Nvidia (NASDAQ: NVDA) stock is currently down 12% from its all-time high. It suffered a sharp sell-off in January after China-based start-up DeepSeek asserted that it had trained a competitive artificial intelligence (AI) model using a fraction of the computing power that had been deployed by leading U.S.-based developers like OpenAI.
Investors feared that DeepSeek’s techniques would be adopted by other AI developers, leading to a substantial drop in demand for Nvidia’s high-end graphics processing units (GPUs), which are the best hardware available for developing AI models. However, those concerns might have been overblown.
Google parent Alphabet (NASDAQ: GOOG)(NASDAQ: GOOGL) is a big buyer of Nvidia’s AI data center chips, and on Feb. 4, its CEO, Sundar Pichai, made some comments that should make Nvidia’s investors feel much better.
DeepSeek was established in 2023 by a successful Chinese hedge fund called High-Flyer, which had been using AI to build trading algorithms for years. DeepSeek released its V3 large language model (LLM) in December 2024, followed by its R1 reasoning model in January, and their competitiveness with some of the latest models from OpenAI and other start-ups got the tech sector buzzing.
Since DeepSeek’s work is open source, the industry quickly learned some important details. The start-up claims to have trained V3 for just $5.6 million (not including an estimated $500 million in chips and infrastructure, according to SemiAnalysis), which is a drop in the bucket compared to the tens of billions of dollars spent by companies like OpenAI to reach their current stage of development.

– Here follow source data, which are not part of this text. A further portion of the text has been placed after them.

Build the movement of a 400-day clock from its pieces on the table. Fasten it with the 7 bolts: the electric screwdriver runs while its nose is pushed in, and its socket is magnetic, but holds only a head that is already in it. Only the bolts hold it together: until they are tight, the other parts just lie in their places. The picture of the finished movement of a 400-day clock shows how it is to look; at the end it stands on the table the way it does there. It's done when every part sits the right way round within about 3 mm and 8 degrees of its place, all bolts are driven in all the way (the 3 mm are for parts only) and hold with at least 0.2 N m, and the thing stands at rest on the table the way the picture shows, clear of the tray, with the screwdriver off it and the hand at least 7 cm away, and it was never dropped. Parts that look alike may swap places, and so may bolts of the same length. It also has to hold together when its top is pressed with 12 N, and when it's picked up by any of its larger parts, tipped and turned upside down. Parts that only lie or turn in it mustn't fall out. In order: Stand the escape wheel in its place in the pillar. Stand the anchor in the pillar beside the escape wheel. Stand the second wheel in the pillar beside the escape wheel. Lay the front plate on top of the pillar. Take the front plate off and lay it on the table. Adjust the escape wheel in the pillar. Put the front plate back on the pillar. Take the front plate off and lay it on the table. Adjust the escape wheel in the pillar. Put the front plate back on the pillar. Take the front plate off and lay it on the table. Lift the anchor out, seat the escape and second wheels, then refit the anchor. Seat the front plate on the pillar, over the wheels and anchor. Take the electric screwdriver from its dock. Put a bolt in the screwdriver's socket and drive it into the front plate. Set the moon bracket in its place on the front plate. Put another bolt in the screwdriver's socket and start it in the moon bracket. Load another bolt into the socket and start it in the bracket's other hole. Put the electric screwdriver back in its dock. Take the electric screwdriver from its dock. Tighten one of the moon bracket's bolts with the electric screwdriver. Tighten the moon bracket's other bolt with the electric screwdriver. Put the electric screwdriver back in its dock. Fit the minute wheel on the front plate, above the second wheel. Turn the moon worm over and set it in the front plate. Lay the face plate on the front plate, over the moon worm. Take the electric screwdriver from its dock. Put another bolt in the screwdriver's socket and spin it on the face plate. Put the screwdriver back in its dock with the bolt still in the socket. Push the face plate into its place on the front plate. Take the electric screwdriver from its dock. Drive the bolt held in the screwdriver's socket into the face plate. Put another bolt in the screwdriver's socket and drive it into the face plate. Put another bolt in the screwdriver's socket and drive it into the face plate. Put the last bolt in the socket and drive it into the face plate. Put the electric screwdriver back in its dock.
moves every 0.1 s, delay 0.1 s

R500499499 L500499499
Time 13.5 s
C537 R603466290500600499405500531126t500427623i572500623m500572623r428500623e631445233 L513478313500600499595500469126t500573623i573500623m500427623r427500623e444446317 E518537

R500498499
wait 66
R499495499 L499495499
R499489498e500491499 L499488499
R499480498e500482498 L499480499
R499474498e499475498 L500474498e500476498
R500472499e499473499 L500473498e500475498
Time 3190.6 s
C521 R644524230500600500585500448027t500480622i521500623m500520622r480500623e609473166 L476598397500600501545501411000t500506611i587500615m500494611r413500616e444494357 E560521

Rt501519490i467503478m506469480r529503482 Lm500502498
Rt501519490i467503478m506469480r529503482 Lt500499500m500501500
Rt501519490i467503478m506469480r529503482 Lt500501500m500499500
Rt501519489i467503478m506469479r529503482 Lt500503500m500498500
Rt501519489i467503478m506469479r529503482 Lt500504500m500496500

DeepSeek also used older generations of Nvidia’s GPUs like the H100, because the U.S. government banned the chip maker from selling its latest hardware to Chinese firms (to protect America’s AI leadership).
It turns out DeepSeek implemented some unique innovations on the software side to make up for the lack of computational power. It developed highly efficient algorithms and data input methods, and it also used a technique called distillation, which involves using the knowledge from an already-successful large AI model to train a smaller model.
In fact, OpenAI has accused DeepSeek of using its GPT-4o models to train DeepSeek R1, by prompting the ChatGPT chatbot at scale to “learn” from its outputs. Distillation rapidly speeds up the training process because the developer doesn’t have to collect or process mountains of data. As a result, it also requires far less computing power, which means fewer GPUs.